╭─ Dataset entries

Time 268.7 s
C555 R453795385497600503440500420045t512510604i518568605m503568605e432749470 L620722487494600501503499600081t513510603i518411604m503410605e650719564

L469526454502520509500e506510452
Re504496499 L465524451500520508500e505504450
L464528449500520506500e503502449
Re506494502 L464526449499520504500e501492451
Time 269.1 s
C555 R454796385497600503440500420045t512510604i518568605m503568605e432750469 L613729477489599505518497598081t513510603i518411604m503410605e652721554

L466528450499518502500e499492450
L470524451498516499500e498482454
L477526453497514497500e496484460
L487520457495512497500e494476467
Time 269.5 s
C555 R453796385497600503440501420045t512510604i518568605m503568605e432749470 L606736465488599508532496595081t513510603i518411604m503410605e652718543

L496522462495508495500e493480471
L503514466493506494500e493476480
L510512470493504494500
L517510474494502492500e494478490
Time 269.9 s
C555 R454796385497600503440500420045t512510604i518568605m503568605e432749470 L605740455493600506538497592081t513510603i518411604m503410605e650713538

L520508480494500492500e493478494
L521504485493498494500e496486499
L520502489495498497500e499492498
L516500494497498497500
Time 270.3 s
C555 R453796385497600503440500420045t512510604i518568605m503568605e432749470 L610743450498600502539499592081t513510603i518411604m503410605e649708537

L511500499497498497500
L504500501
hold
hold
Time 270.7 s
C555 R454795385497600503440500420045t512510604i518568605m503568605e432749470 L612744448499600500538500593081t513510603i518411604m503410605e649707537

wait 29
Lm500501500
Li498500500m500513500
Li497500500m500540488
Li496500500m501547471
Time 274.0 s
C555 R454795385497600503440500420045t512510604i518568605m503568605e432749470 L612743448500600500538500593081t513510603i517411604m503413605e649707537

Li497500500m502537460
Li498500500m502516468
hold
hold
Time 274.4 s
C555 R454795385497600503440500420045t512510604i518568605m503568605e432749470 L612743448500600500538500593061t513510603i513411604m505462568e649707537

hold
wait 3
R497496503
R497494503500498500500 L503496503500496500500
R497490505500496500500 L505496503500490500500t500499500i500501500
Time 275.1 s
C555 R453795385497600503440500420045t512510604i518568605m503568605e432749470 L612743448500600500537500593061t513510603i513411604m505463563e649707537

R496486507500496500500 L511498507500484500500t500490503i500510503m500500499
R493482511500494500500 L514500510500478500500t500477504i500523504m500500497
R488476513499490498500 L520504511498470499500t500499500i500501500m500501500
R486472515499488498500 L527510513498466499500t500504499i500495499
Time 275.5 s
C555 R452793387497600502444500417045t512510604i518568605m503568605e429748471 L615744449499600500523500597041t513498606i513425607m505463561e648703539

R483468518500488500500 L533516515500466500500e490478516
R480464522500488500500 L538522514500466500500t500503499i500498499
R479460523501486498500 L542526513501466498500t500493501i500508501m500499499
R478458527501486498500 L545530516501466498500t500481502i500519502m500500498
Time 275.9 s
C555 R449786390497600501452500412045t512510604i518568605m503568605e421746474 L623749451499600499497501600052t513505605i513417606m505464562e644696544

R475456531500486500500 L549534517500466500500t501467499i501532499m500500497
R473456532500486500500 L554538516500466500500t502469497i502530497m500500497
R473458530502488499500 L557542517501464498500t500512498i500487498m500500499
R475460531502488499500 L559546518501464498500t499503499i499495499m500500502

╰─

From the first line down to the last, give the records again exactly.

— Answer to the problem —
Time 268.7 s
C555 R453795385497600503440500420045t512510604i518568605m503568605e432749470 L620722487494600501503499600081t513510603i518411604m503410605e650719564

L469526454502520509500e506510452
Re504496499 L465524451500520508500e505504450
L464528449500520506500e503502449
Re506494502 L464526449499520504500e501492451
Time 269.1 s
C555 R454796385497600503440500420045t512510604i518568605m503568605e432750469 L613729477489599505518497598081t513510603i518411604m503410605e652721554

L466528450499518502500e499492450
L470524451498516499500e498482454
L477526453497514497500e496484460
L487520457495512497500e494476467
Time 269.5 s
C555 R453796385497600503440501420045t512510604i518568605m503568605e432749470 L606736465488599508532496595081t513510603i518411604m503410605e652718543

L496522462495508495500e493480471
L503514466493506494500e493476480
L510512470493504494500
L517510474494502492500e494478490
Time 269.9 s
C555 R454796385497600503440500420045t512510604i518568605m503568605e432749470 L605740455493600506538497592081t513510603i518411604m503410605e650713538

L520508480494500492500e493478494
L521504485493498494500e496486499
L520502489495498497500e499492498
L516500494497498497500
Time 270.3 s
C555 R453796385497600503440500420045t512510604i518568605m503568605e432749470 L610743450498600502539499592081t513510603i518411604m503410605e649708537

L511500499497498497500
L504500501
hold
hold
Time 270.7 s
C555 R454795385497600503440500420045t512510604i518568605m503568605e432749470 L612744448499600500538500593081t513510603i518411604m503410605e649707537

wait 29
Lm500501500
Li498500500m500513500
Li497500500m500540488
Li496500500m501547471
Time 274.0 s
C555 R454795385497600503440500420045t512510604i518568605m503568605e432749470 L612743448500600500538500593081t513510603i517411604m503413605e649707537

Li497500500m502537460
Li498500500m502516468
hold
hold
Time 274.4 s
C555 R454795385497600503440500420045t512510604i518568605m503568605e432749470 L612743448500600500538500593061t513510603i513411604m505462568e649707537

hold
wait 3
R497496503
R497494503500498500500 L503496503500496500500
R497490505500496500500 L505496503500490500500t500499500i500501500
Time 275.1 s
C555 R453795385497600503440500420045t512510604i518568605m503568605e432749470 L612743448500600500537500593061t513510603i513411604m505463563e649707537

R496486507500496500500 L511498507500484500500t500490503i500510503m500500499
R493482511500494500500 L514500510500478500500t500477504i500523504m500500497
R488476513499490498500 L520504511498470499500t500499500i500501500m500501500
R486472515499488498500 L527510513498466499500t500504499i500495499
Time 275.5 s
C555 R452793387497600502444500417045t512510604i518568605m503568605e429748471 L615744449499600500523500597041t513498606i513425607m505463561e648703539

R483468518500488500500 L533516515500466500500e490478516
R480464522500488500500 L538522514500466500500t500503499i500498499
R479460523501486498500 L542526513501466498500t500493501i500508501m500499499
R478458527501486498500 L545530516501466498500t500481502i500519502m500500498
Time 275.9 s
C555 R449786390497600501452500412045t512510604i518568605m503568605e421746474 L623749451499600499497501600052t513505605i513417606m505464562e644696544

R475456531500486500500 L549534517500466500500t501467499i501532499m500500497
R473456532500486500500 L554538516500466500500t502469497i502530497m500500497
R473458530502488499500 L557542517501464498500t500512498i500487498m500500499
R475460531502488499500 L559546518501464498500t499503499i499495499m500500502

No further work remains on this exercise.